Lourd bilan

Le compromis arraché à Washington le week-end dernier devait éviter aux Etats-Unis de se trouver en défaut de paiement. Mais il ne rassure pas sur leurs perspectives économiques.

Mardi noir ? Annoncé pour le 2 août, l’Armageddon financier en cas de défaut de paiement des Etats-Unis a pu être évité de justesse. Les chefs républicains et démocrates de la Chambre des représentants et du Sénat, ainsi que la Maison-Blanche ont trouvé un accord a minima susceptible de remporter l’adhésion de leurs troupes divisées. Ce plan de dernière minute devait permettre de sauver la face de l’Oncle Sam et d’éloigner le spectre d’une panique boursière généralisée. Un léger soupir de soulagement était perceptible lundi sur les marchés financiers. Mais de triomphalisme, point : les observateurs soulignaient plutôt la faiblesse du compromis laborieusement négocié sur Capitol Hill.

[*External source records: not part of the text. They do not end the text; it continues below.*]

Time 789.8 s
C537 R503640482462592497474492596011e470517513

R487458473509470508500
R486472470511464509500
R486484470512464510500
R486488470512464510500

Ce qui devait être un grand marchandage pour régler à long terme le problème du déficit américain ne fait que repousser le problème. L’accord prévoit en effet un mécanisme en deux temps : le plafond de la dette sera immédiatement relevé de près de 1 000 milliards de dollars en échange de coupes budgétaires à peu près équivalentes. Un relèvement supplémentaire de 1 500 milliards est prévu, tandis qu’une commission spéciale devra trouver les économies correspondantes. Le tout permettant au Trésor américain de tenir jusqu’en 2013. Sans hausse d’impôts.

Loin d’être une solution miracle, ce compromis n’est rien d’autre qu’un cautère sur une jambe de bois. Les coupes budgétaires requises pourraient bien ralentir la difficile reprise outre-Atlantique, alors qu’elles sont loin d’être suffisantes pour remettre les finances américaines d’aplomb. Avec une économie très affaiblie par la dernière récession, réduire les dépenses publiques subitement pourrait se révéler suicidaire, raison pour laquelle Barack Obama veut repousser à l’année prochaine les premières coupes budgétaires et échelonner leur mise en £uvre.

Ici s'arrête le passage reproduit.